Una dama puede sentir la tentación de codearse con individuos poco recomendables, no porque sea ingenua o carezca de juicio, sino porque las vidas de dichos individuos se le antojan mucho más fascinantes que la suya propia. Ha de resistirse a esa tentación a cada paso. Los rutilantes modales de esos hombres son como una red invisible destinada a atrapar a sus presas. En realidad, los depredadores no tienen más remedio que atraer a sus víctimas mostrándose deslumbrantes, ingeniosos y encantadores. Si no, jamás podrían atraparlas en sus redes y devorarlas. Confieso que a menudo me fascinan los depredadores, aunque desde luego no lo suficiente como para convertirme en uno de ellos.

Cómo evitar un escándalo

Manuscrito original de Moreland

28 de abril, última hora de la mañana

Sin saber por qué, la London Gazette, que Tristan disfrutaba leyendo cada mañana con su café, parecía emborronársele en una pirámide de letras que no conseguía descifrar. Tras pasar un buen rato mirándolo vacuamente, dobló el periódico y lo dejó sobre la mesa de nogal lacada que tenía ante sí.

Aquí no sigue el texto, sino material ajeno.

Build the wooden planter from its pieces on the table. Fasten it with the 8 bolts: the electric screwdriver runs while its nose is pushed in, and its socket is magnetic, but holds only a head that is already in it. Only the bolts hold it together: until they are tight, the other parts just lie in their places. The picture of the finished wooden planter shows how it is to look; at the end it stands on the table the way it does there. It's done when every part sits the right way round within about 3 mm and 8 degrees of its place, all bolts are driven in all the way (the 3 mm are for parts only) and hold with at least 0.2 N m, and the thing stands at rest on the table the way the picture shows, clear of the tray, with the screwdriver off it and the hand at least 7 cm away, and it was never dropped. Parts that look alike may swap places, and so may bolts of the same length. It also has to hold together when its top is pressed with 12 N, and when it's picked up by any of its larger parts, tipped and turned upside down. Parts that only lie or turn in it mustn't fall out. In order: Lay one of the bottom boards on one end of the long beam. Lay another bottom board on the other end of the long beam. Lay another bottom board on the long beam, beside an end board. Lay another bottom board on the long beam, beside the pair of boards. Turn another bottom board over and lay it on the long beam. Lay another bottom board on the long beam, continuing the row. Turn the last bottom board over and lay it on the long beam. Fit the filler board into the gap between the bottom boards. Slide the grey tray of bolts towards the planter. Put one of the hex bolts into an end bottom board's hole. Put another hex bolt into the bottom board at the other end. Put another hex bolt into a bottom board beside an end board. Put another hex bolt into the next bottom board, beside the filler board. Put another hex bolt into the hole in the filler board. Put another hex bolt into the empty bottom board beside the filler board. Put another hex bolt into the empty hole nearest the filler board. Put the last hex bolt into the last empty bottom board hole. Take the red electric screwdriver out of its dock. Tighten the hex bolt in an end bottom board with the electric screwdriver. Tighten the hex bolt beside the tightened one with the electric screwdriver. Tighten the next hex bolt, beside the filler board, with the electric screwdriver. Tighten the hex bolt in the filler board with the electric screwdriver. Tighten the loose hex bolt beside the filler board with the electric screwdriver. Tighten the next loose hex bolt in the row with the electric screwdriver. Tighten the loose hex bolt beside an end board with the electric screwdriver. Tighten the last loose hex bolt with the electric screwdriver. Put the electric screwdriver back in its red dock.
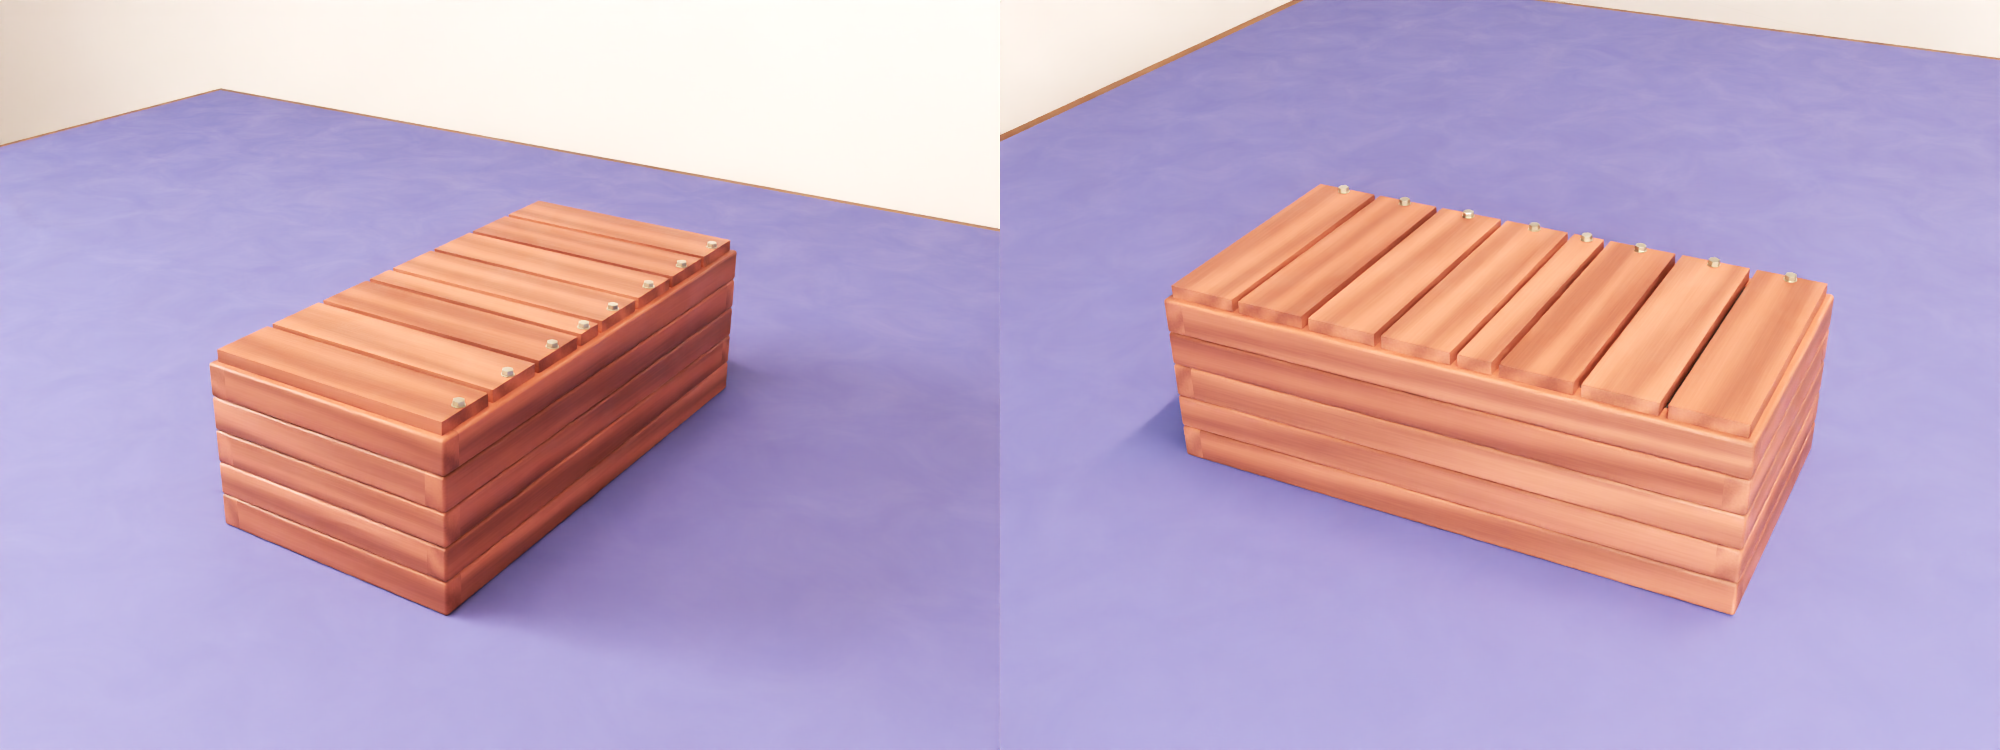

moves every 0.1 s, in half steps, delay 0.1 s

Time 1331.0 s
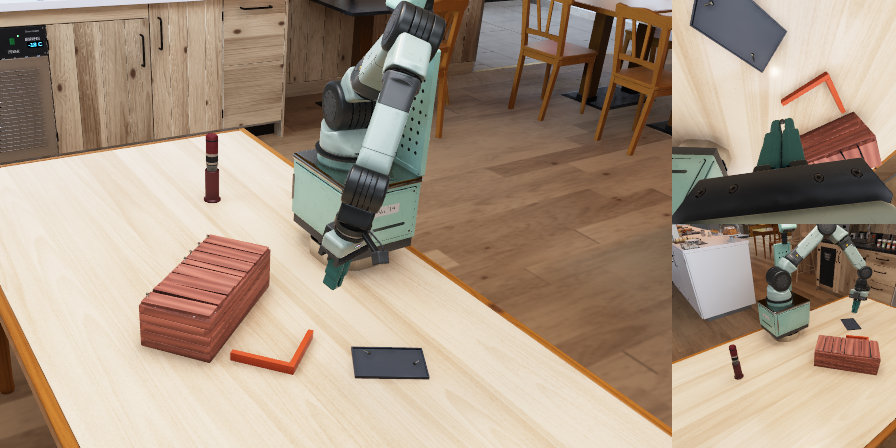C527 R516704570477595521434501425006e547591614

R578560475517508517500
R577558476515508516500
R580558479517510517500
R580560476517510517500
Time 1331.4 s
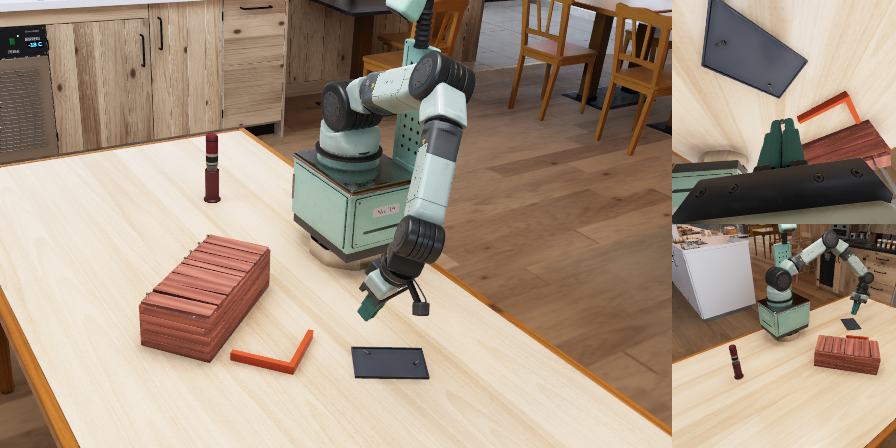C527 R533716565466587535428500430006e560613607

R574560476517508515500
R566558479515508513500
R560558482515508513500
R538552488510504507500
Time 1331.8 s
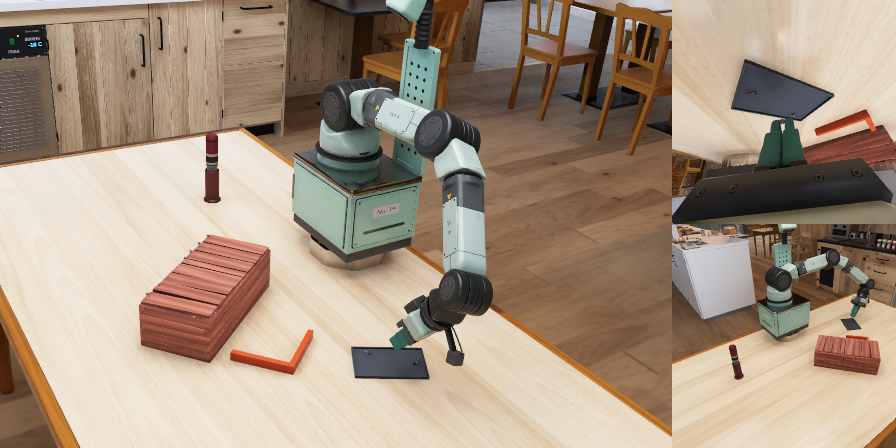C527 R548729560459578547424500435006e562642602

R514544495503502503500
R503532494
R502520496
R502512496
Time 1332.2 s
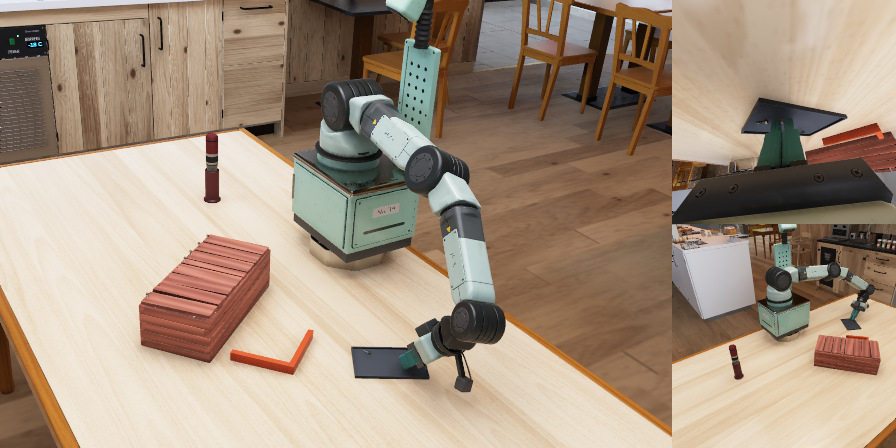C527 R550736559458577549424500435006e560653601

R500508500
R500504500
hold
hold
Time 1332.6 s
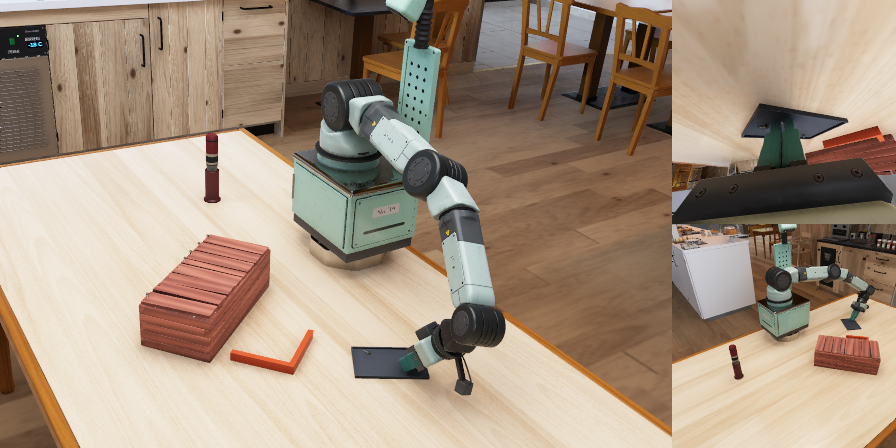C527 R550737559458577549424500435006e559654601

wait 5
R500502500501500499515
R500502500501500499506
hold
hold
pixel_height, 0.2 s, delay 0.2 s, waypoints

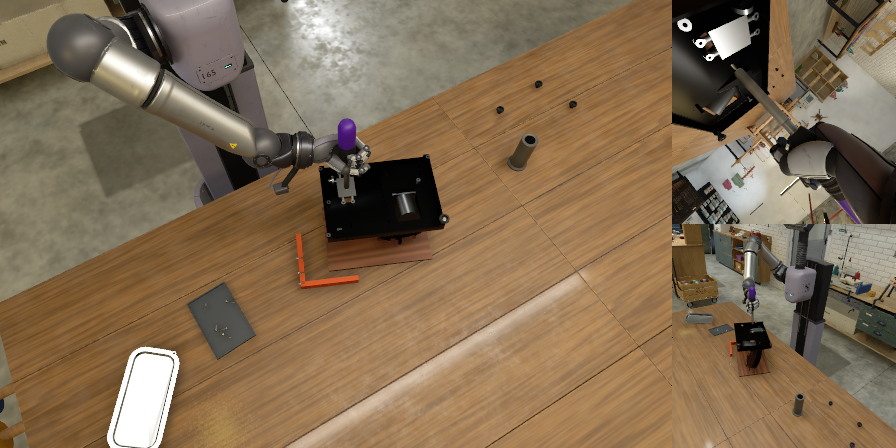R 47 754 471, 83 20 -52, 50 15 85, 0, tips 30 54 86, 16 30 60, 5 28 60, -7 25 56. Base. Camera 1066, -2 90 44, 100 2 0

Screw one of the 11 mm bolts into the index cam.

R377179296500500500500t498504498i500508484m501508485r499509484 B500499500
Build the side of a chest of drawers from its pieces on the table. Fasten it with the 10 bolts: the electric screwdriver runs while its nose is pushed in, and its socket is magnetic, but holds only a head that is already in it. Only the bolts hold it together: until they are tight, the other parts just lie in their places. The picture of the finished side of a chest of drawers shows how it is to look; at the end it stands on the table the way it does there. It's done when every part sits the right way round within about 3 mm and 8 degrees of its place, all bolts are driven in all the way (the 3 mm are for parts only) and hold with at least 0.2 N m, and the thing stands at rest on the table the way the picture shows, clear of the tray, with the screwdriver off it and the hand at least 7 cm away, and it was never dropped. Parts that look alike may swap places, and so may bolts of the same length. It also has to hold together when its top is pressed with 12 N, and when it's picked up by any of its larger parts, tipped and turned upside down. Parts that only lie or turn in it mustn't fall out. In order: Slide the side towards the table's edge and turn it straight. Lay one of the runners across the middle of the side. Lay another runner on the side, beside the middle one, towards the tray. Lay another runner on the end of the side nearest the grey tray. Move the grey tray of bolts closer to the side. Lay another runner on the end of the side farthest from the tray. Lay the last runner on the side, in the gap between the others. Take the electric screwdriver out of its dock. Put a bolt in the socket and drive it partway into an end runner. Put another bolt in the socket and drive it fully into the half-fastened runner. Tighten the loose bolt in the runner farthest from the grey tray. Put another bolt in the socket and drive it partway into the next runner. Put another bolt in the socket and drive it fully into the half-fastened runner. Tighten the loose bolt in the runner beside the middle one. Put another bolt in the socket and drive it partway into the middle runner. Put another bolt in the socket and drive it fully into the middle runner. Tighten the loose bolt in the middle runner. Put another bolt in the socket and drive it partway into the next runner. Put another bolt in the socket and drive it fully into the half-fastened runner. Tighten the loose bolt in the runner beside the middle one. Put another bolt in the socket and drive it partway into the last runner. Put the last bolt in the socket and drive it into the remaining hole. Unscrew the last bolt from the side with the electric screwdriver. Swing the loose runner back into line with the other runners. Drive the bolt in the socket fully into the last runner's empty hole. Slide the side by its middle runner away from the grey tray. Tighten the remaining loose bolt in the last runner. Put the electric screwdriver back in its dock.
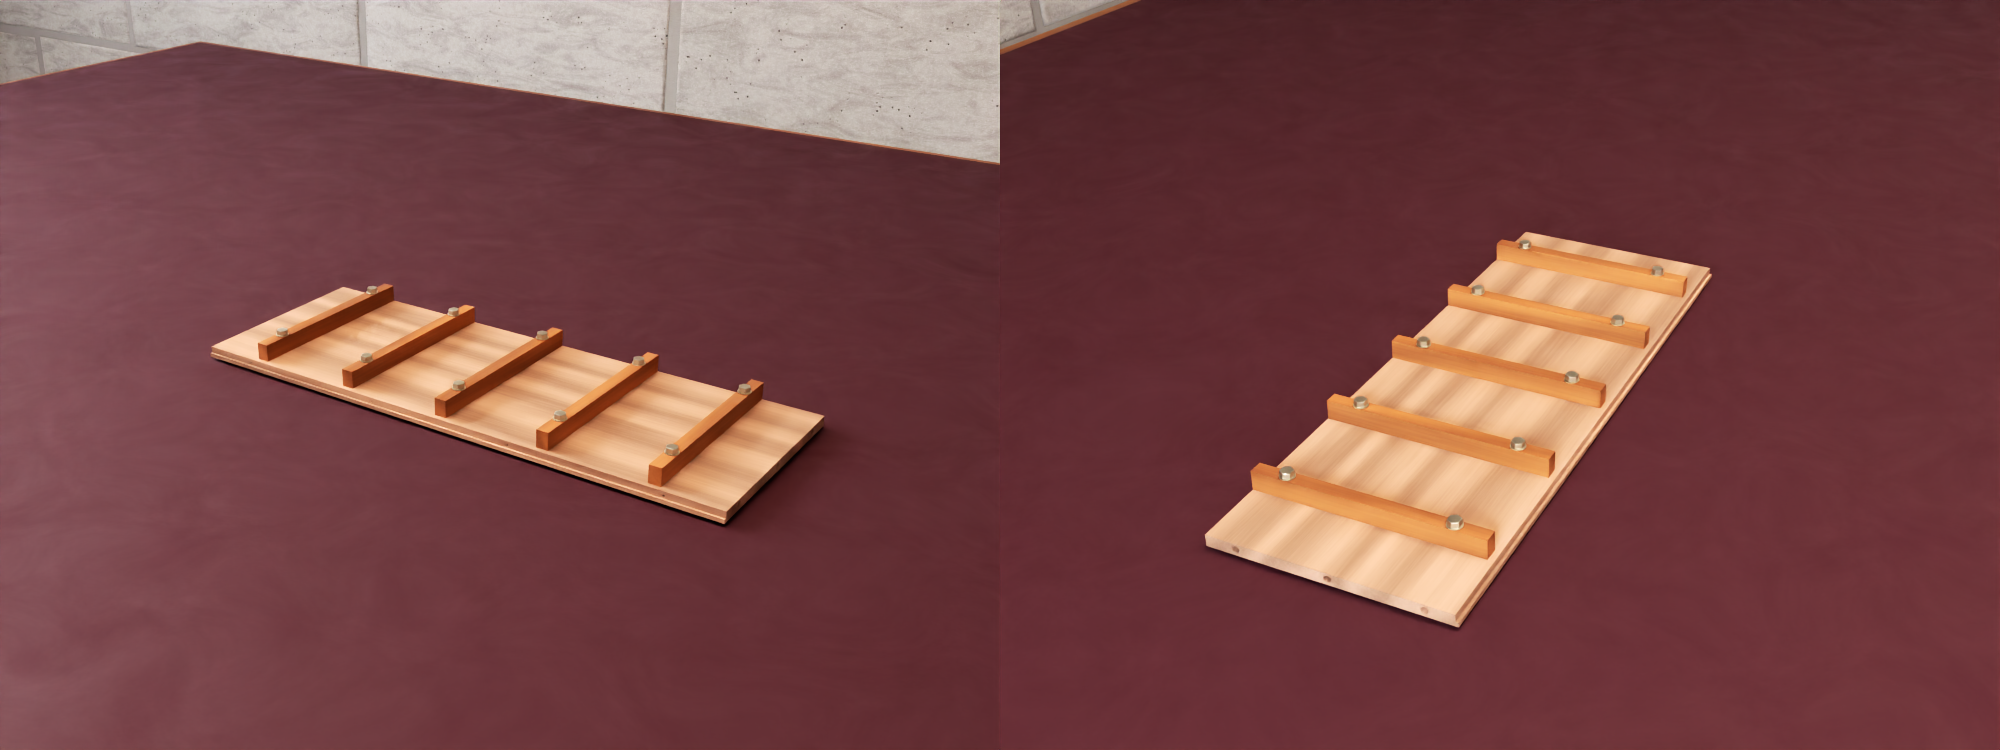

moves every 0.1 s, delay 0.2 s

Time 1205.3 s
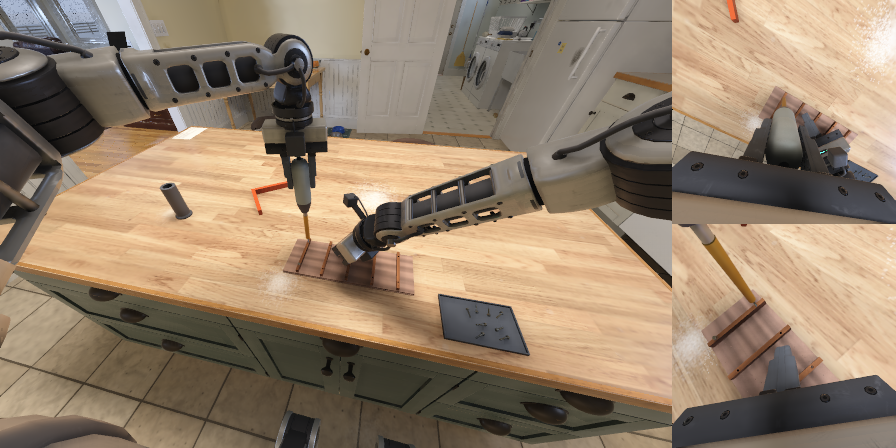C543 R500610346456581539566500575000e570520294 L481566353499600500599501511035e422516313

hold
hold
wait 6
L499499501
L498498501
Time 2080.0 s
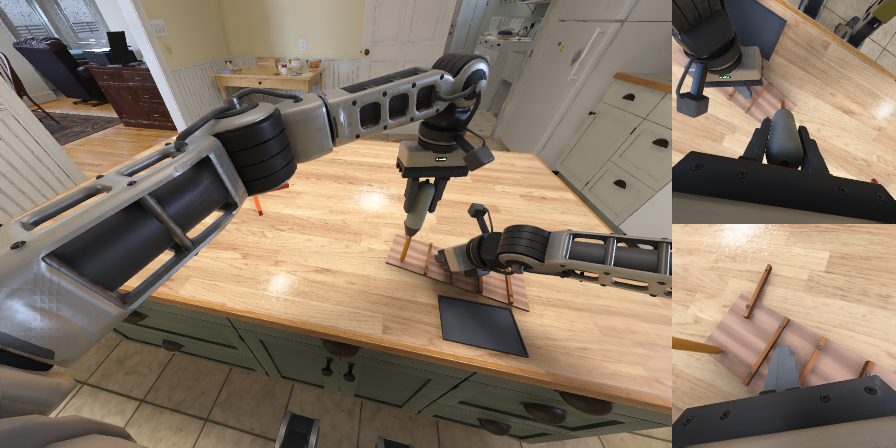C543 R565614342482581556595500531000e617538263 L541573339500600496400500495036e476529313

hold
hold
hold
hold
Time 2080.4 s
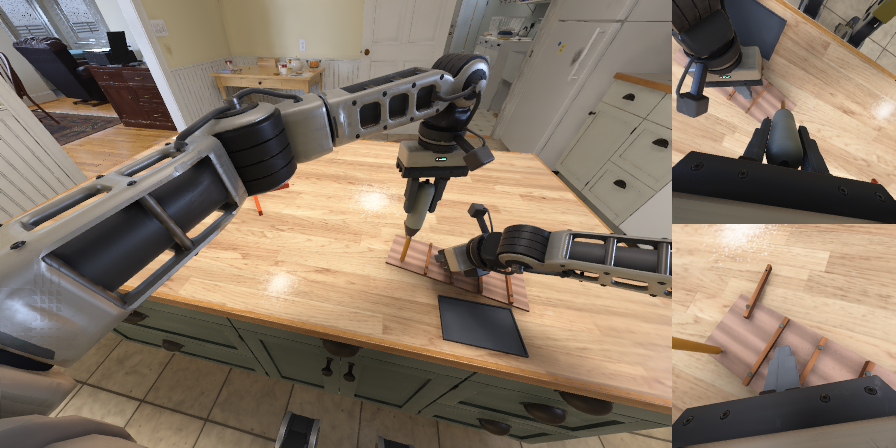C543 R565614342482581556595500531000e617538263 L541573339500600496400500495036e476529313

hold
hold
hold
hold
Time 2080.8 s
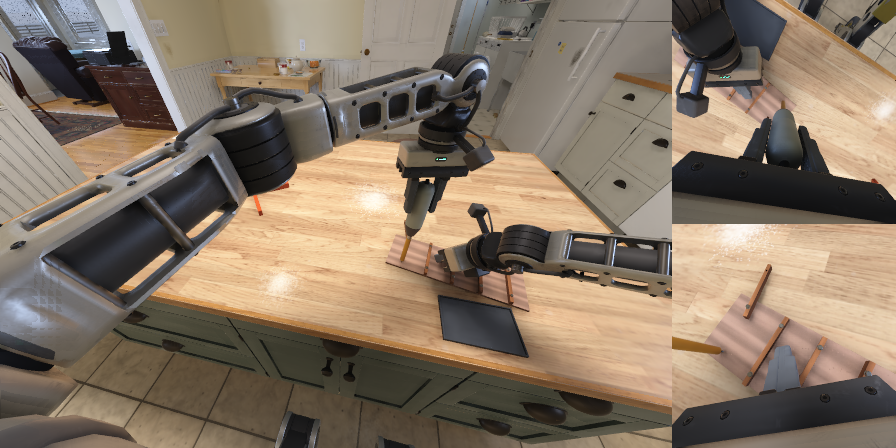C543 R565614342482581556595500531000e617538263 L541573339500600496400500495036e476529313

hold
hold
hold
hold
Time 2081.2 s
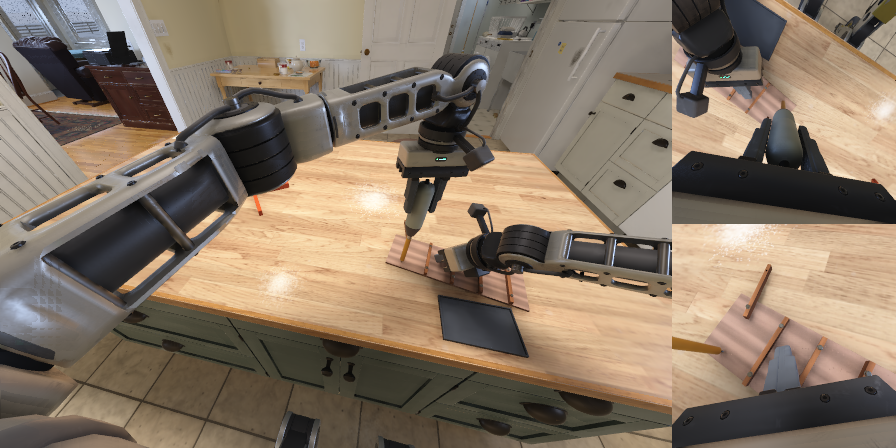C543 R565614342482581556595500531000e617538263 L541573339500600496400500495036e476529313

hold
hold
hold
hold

Por lo visto de repente se había vuelto analfabeto, y sabía muy bien que la culpa era de su vecina. Aunque hacía doce días que su lacayo le había entregado el libro, y a pesar de que no había sabido nada de ella desde entonces, seguía sin poder quitársela de la cabeza. Soltando un soplido de cansancio, se enderezó el cinturón de su bata oriental bordada, se inclinó hacia delante en la silla y tomó su taza.

El café siempre le sentaba bien por las mañanas. Y esa mañana lo necesitaba más que nunca, porque hacía varias noches que no dormía bien. O que, sencillamente, no dormía. Sufría insomnio desde que se había percatado de que la ventana de su alcoba daba directamente a la ventana de la alcoba de ella, al otro lado de la plaza.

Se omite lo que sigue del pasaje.